Iterate over every triangle in a field of points

Question

I have a method that adds points to a field of random, unconnected points, and the next point to be added must be within the largest empty triangle drawn between three points. The four corners of the field are the first points to be added.

My problem is that my current solution for calculating every triangle uses four nested enhanced-for loops '(foreach style), and takes a long time as the numbers of points add up. I am looking at processing this in parallel (maybe with Java 8 parallel streams?), but is there a more efficient way select the points or test if they are inside the triangle?

Many thanks

for(Point p1 : POINTS) {
        for(Point p2 : POINTS) {
            if(p2==p1) {continue;}
            for(Point p3 : POINTS) {
                if(p3==p2 || p3==p1) {continue;}

                Polygon p = new Polygon(new int[]{p1.x,p2.x,p3.x}, new int[]{p1.y,p2.y,p3.y}, 3);//Construct a triangle from these points
                boolean empty = true;

                for(Point p4 : POINTS) {//test the remaining points if they are in the triangle
                    if(p4==p3 || p4 == p2 || p4 == p1) {continue;}
                    if(p.contains(p4)){
                        empty = false;
                        break;
                    }
                }
                if(empty==true) {
                    emptyTriangles.add(new Triplet<Point,Point,Point>(p1,p2,p3));//emptyTriangles contains the coordinates of the empty triangles
                }

            }
        }
    }

Answer 1

I think you can speed it up by not looking at a combination again (the 3 outer for-loops).
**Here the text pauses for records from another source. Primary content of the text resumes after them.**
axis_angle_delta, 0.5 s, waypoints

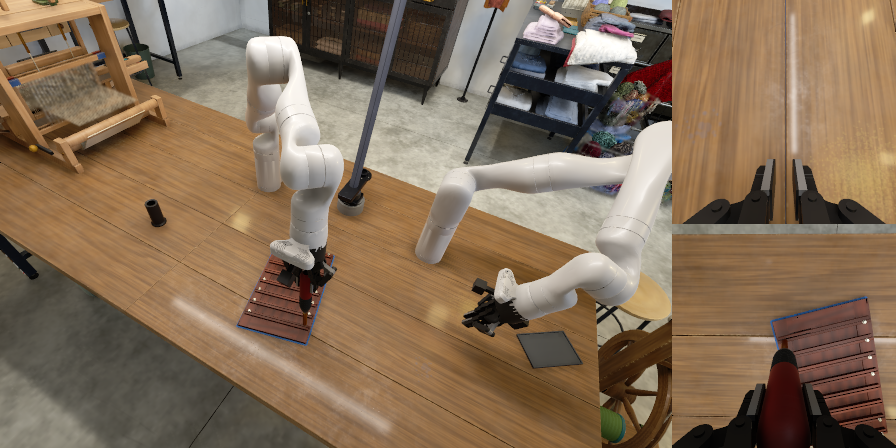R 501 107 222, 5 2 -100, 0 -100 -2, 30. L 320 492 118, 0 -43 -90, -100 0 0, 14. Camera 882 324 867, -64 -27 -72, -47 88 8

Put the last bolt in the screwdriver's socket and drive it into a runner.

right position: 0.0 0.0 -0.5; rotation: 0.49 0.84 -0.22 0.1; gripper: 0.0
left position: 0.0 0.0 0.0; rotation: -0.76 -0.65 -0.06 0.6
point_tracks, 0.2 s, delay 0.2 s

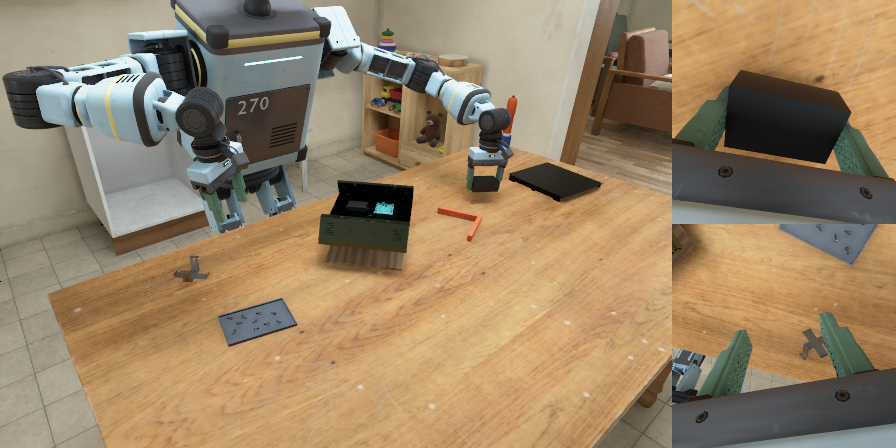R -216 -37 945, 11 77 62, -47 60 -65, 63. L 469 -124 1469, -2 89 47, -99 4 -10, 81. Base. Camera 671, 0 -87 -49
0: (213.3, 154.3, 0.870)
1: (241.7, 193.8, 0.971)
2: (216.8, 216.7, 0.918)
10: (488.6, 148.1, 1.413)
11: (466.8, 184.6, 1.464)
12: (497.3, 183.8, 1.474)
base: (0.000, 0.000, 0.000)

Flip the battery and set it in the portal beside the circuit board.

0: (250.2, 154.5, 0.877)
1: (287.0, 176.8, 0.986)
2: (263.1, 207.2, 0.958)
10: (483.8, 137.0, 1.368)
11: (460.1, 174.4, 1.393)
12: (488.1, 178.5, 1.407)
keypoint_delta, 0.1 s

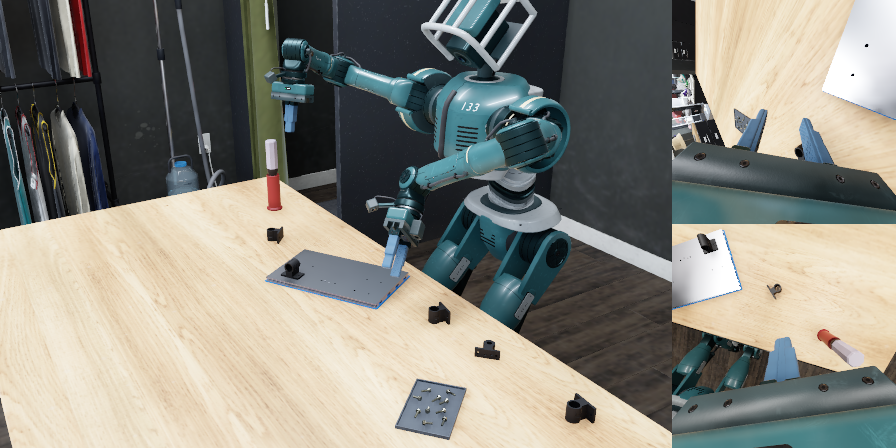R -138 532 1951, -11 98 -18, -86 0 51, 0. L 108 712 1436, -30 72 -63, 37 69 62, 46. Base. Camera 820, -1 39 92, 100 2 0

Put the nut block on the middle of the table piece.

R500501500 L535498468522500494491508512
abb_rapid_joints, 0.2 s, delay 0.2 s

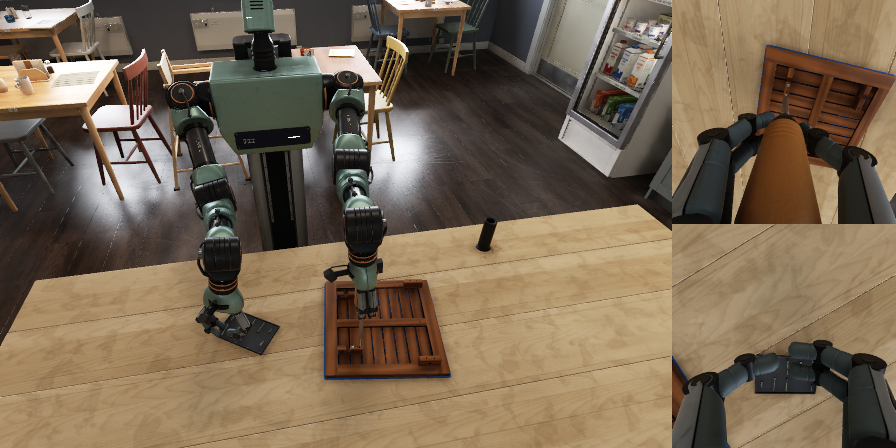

For example, If you have the points {a,b,c}, your algorithm only needs 1 combination (3 over 3) but goes through 27 (3^3) and calculates 6 completely (3 over 3 times 3!). With N points, this becomes N^3 iterations and N*(N-1)*(N-2) calculations where only (N over 3) = N*(N-1)*(N-2) / 6 are needed. So a speedup by factor 6 is a start.

Given POINTS is an array, you can just write

for (int i1 = 0; i1 < POINTS.length-2; i1++) {
    for (int i2 = i1+1; i2 < POINTS.length-1; i2++) {
        for (int i3 = i2+1; i1 < POINTS.length; i3++) {
            ...
        }
    }
}

You shouldn't loop p4 the same way as the vertices of the triangle are interchangeable between each other for your algorithm, but the point to check is not.

Answer 2

So if I understand correctly, you got a list of points. All these points are then looped over to create all possible triangles, and you put a random point in the largest triangle.

When the new point is added, you don't have to actually calculate everything again. You just have to calculate every triangle that uses the new point. All the others can be saved somewhere.

Answer 3

Since you know the polygons are triangles, you should swap Polygon#contains() for an algorithm that uses barycentric coordinates to find if the point is in a triangle. This will be faster because triangles have much simpler rules for containing a point than larger polygons.

Also, the POINTS should be sorted. That way you can iterate only over the points that come after each point. I currently can't think of a way to do this that isn't O(n²) or uses short-circuiting in some way, but it's a start.